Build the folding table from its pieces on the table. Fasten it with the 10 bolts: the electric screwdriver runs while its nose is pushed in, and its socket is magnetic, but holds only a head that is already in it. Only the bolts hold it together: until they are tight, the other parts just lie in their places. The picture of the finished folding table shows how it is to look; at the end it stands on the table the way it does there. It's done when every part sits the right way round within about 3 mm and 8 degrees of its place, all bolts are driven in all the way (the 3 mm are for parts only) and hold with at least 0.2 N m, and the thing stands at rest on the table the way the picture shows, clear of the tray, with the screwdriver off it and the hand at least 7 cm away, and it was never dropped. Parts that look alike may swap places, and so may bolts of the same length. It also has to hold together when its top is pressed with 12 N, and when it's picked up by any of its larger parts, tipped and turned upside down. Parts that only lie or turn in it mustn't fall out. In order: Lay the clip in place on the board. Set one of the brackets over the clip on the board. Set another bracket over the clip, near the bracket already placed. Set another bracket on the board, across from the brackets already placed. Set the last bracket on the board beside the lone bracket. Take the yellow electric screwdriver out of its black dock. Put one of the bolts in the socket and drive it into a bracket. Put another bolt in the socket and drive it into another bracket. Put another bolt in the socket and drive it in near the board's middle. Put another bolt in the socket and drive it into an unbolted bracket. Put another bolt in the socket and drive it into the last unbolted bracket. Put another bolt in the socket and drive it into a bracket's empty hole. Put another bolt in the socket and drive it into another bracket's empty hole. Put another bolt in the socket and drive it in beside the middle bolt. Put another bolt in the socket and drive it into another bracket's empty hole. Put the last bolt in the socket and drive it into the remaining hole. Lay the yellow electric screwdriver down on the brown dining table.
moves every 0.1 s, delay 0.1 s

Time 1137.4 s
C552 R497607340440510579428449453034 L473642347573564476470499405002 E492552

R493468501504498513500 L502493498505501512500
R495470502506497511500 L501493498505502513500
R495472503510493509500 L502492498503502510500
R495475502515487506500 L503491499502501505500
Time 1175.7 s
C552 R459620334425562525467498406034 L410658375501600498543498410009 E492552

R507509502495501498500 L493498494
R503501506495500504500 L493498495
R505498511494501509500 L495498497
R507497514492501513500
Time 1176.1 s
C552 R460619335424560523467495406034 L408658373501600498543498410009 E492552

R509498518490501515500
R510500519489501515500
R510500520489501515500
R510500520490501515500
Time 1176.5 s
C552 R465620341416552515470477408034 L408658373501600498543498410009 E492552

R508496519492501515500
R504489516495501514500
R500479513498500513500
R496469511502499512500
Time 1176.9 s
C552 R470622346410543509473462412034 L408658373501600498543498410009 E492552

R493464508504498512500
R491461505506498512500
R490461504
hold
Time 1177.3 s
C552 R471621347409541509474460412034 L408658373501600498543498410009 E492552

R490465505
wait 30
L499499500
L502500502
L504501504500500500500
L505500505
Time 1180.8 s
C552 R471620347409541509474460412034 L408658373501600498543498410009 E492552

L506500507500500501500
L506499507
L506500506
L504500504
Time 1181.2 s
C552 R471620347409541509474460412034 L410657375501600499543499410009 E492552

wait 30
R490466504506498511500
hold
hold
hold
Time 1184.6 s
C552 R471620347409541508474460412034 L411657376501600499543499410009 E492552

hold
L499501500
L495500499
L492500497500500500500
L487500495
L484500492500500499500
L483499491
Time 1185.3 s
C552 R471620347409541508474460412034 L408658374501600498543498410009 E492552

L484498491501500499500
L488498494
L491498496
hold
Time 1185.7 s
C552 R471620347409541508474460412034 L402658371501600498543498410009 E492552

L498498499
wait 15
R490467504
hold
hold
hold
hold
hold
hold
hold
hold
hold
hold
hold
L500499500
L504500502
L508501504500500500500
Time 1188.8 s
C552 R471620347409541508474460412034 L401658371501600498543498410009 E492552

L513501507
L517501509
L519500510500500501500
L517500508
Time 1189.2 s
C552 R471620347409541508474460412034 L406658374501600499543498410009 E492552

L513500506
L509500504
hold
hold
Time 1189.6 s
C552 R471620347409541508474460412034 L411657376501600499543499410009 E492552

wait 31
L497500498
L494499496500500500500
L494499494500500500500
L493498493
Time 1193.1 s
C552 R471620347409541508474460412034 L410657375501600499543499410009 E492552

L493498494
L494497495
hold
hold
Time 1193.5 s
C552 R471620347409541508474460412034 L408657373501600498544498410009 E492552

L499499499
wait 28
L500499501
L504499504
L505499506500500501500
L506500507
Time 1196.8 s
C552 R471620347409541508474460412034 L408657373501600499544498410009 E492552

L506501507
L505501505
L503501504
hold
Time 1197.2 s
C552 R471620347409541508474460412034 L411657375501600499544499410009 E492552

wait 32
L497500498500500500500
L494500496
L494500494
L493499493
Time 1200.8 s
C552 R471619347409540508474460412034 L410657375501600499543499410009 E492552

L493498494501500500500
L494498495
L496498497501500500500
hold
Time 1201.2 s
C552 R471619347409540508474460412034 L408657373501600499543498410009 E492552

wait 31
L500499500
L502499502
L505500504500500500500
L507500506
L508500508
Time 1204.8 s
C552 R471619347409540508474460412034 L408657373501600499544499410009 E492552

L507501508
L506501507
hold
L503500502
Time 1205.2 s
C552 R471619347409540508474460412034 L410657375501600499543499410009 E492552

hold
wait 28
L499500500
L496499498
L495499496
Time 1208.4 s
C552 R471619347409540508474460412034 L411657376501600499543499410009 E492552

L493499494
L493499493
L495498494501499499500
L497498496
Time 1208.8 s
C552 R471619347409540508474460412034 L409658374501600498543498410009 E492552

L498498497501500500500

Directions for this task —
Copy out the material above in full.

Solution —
Build the folding table from its pieces on the table. Fasten it with the 10 bolts: the electric screwdriver runs while its nose is pushed in, and its socket is magnetic, but holds only a head that is already in it. Only the bolts hold it together: until they are tight, the other parts just lie in their places. The picture of the finished folding table shows how it is to look; at the end it stands on the table the way it does there. It's done when every part sits the right way round within about 3 mm and 8 degrees of its place, all bolts are driven in all the way (the 3 mm are for parts only) and hold with at least 0.2 N m, and the thing stands at rest on the table the way the picture shows, clear of the tray, with the screwdriver off it and the hand at least 7 cm away, and it was never dropped. Parts that look alike may swap places, and so may bolts of the same length. It also has to hold together when its top is pressed with 12 N, and when it's picked up by any of its larger parts, tipped and turned upside down. Parts that only lie or turn in it mustn't fall out. In order: Lay the clip in place on the board. Set one of the brackets over the clip on the board. Set another bracket over the clip, near the bracket already placed. Set another bracket on the board, across from the brackets already placed. Set the last bracket on the board beside the lone bracket. Take the yellow electric screwdriver out of its black dock. Put one of the bolts in the socket and drive it into a bracket. Put another bolt in the socket and drive it into another bracket. Put another bolt in the socket and drive it in near the board's middle. Put another bolt in the socket and drive it into an unbolted bracket. Put another bolt in the socket and drive it into the last unbolted bracket. Put another bolt in the socket and drive it into a bracket's empty hole. Put another bolt in the socket and drive it into another bracket's empty hole. Put another bolt in the socket and drive it in beside the middle bolt. Put another bolt in the socket and drive it into another bracket's empty hole. Put the last bolt in the socket and drive it into the remaining hole. Lay the yellow electric screwdriver down on the brown dining table.
moves every 0.1 s, delay 0.1 s

Time 1137.4 s
C552 R497607340440510579428449453034 L473642347573564476470499405002 E492552

R493468501504498513500 L502493498505501512500
R495470502506497511500 L501493498505502513500
R495472503510493509500 L502492498503502510500
R495475502515487506500 L503491499502501505500
Time 1175.7 s
C552 R459620334425562525467498406034 L410658375501600498543498410009 E492552

R507509502495501498500 L493498494
R503501506495500504500 L493498495
R505498511494501509500 L495498497
R507497514492501513500
Time 1176.1 s
C552 R460619335424560523467495406034 L408658373501600498543498410009 E492552

R509498518490501515500
R510500519489501515500
R510500520489501515500
R510500520490501515500
Time 1176.5 s
C552 R465620341416552515470477408034 L408658373501600498543498410009 E492552

R508496519492501515500
R504489516495501514500
R500479513498500513500
R496469511502499512500
Time 1176.9 s
C552 R470622346410543509473462412034 L408658373501600498543498410009 E492552

R493464508504498512500
R491461505506498512500
R490461504
hold
Time 1177.3 s
C552 R471621347409541509474460412034 L408658373501600498543498410009 E492552

R490465505
wait 30
L499499500
L502500502
L504501504500500500500
L505500505
Time 1180.8 s
C552 R471620347409541509474460412034 L408658373501600498543498410009 E492552

L506500507500500501500
L506499507
L506500506
L504500504
Time 1181.2 s
C552 R471620347409541509474460412034 L410657375501600499543499410009 E492552

wait 30
R490466504506498511500
hold
hold
hold
Time 1184.6 s
C552 R471620347409541508474460412034 L411657376501600499543499410009 E492552

hold
L499501500
L495500499
L492500497500500500500
L487500495
L484500492500500499500
L483499491
Time 1185.3 s
C552 R471620347409541508474460412034 L408658374501600498543498410009 E492552

L484498491501500499500
L488498494
L491498496
hold
Time 1185.7 s
C552 R471620347409541508474460412034 L402658371501600498543498410009 E492552

L498498499
wait 15
R490467504
hold
hold
hold
hold
hold
hold
hold
hold
hold
hold
hold
L500499500
L504500502
L508501504500500500500
Time 1188.8 s
C552 R471620347409541508474460412034 L401658371501600498543498410009 E492552

L513501507
L517501509
L519500510500500501500
L517500508
Time 1189.2 s
C552 R471620347409541508474460412034 L406658374501600499543498410009 E492552

L513500506
L509500504
hold
hold
Time 1189.6 s
C552 R471620347409541508474460412034 L411657376501600499543499410009 E492552

wait 31
L497500498
L494499496500500500500
L494499494500500500500
L493498493
Time 1193.1 s
C552 R471620347409541508474460412034 L410657375501600499543499410009 E492552

L493498494
L494497495
hold
hold
Time 1193.5 s
C552 R471620347409541508474460412034 L408657373501600498544498410009 E492552

L499499499
wait 28
L500499501
L504499504
L505499506500500501500
L506500507
Time 1196.8 s
C552 R471620347409541508474460412034 L408657373501600499544498410009 E492552

L506501507
L505501505
L503501504
hold
Time 1197.2 s
C552 R471620347409541508474460412034 L411657375501600499544499410009 E492552

wait 32
L497500498500500500500
L494500496
L494500494
L493499493
Time 1200.8 s
C552 R471619347409540508474460412034 L410657375501600499543499410009 E492552

L493498494501500500500
L494498495
L496498497501500500500
hold
Time 1201.2 s
C552 R471619347409540508474460412034 L408657373501600499543498410009 E492552

wait 31
L500499500
L502499502
L505500504500500500500
L507500506
L508500508
Time 1204.8 s
C552 R471619347409540508474460412034 L408657373501600499544499410009 E492552

L507501508
L506501507
hold
L503500502
Time 1205.2 s
C552 R471619347409540508474460412034 L410657375501600499543499410009 E492552

hold
wait 28
L499500500
L496499498
L495499496
Time 1208.4 s
C552 R471619347409540508474460412034 L411657376501600499543499410009 E492552

L493499494
L493499493
L495498494501499499500
L497498496
Time 1208.8 s
C552 R471619347409540508474460412034 L409658374501600498543498410009 E492552

L498498497501500500500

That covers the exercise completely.